Statistics for Differential Expression with More than Two Groups

If you have grouped the arrays in your dataset into more than two groups, the following types of statistical analyses are available:

One-way ANOVA
Two-way ANOVA
T-test with noise distribution

One-way ANOVA Analysis

Use a one-way ANOVA model to compare the within-group variance and the between-group variance of selected groups. You can choose from any of the possible pair-wise contrasts (e.g., Group1 vs. Group 2) or the overall effect of group (factor effect) on the model. When there are more than four groups, you can only use the factor effect. For the pair-wise contrasts, a moderated t-statistic is used to test significance, and for factor effects, a moderated F-statistic is used. For the moderated t-statistic and F-statistic, the standard deviation of the ordinary test is "shrunk" to reflect information that is borrowed across genes (Smyth 2004).

References

Smyth GK (2004). Linear Models and Empirical Bayes Methods for Assessing Differential Expression in Microarray Experiments. Statistical Applications in Genetics and Molecular Biology 3(1), Article 3.

Two-way ANOVA Analysis

T-Test with Noise Distribution Analysis

Use a t-test with noise distribution to determine a list of genes that are differentially expressed between two groups in a replicate experiment, i.e., "high" selected line from replicate 1, "low" selected line from replicate 1, "high" selected line from replicate 2, and "low" selected line from replicate 2. This method was first introduced by Eaves et al. in 2002.

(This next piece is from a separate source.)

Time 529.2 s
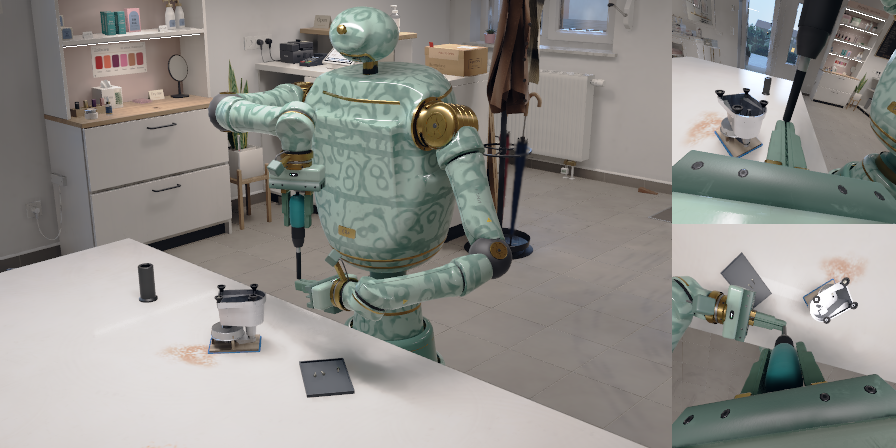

This method involves first calculating a modified t-statistic for each probe(set) for each replicate separately where the traditional sample variances are replaced with a "pooled" variance. The pooled variance is calculated for each group using a weighted mean between the observed variance and a mean local variance. The weights are 2 to 1 where the larger of the two variances is given the larger weight. To calculate the mean local variance, the data is first sorted by mean expression for each probe(set), the mean local variance is then calculated as the mean of the variances of the 250 probe(set)s immediately below the probe(set) of interest and the 250 probe(set)s immediately above the probe(set) of interest.

After t-statistics are calculated for each probe(set) and each replicate, the probe(set)s are separated into two groups. Probe(set)s are placed in the null distribution if their t-statistics show opposite signs in the two replicate experiments. The t-statistics for these experiments are used to generate a null distribution of t-statistics for p-values to be based on. Instead of individual p-values being calculated for each probe(set), an initial p-value threshold is set and it is determined whether or not probe(set)s meet this criteria. Using this method, the type I error rate (p-value) is determined by the product of the following three probabilities:

Probability of a t-statistic greater than the one observed given the gene is not differentially expressed in replicate dataset1 (i.e., in null distribution).
Probability of a t-statistic greater than the one observed given the gene is not differentially expressed in replicate dataset2 (i.e., in null distribution).
Probability of having the two t-statistics showing the same direction of differential expression (i.e. 0.5).

Therefore, the percentiles from the null distribution used to determine 'significance' can be calculated for a specific error rate by taking the square root of the fraction, the probability of having the two t-statistics showing the same direction of differential expression divided by the specified error rate. A gene is considered significant if the observed t-statistic for each replicate is larger than the threshold t-statistic determined from the null distribution for that replicate. Exact p-values are not reported for this statistical method, and therefore, multiple testing corrections cannot be implemented.

References

Eaves IA, Wicker LS, Ghandour G, Lyons PA, Peterson LB, Todd JA, Glynne RJ (2002). Combining mouse congenic strain and microarray gene expression analyses to study a complex trait: The NOD model of type1 diabetes. Genome Research 12:232-243.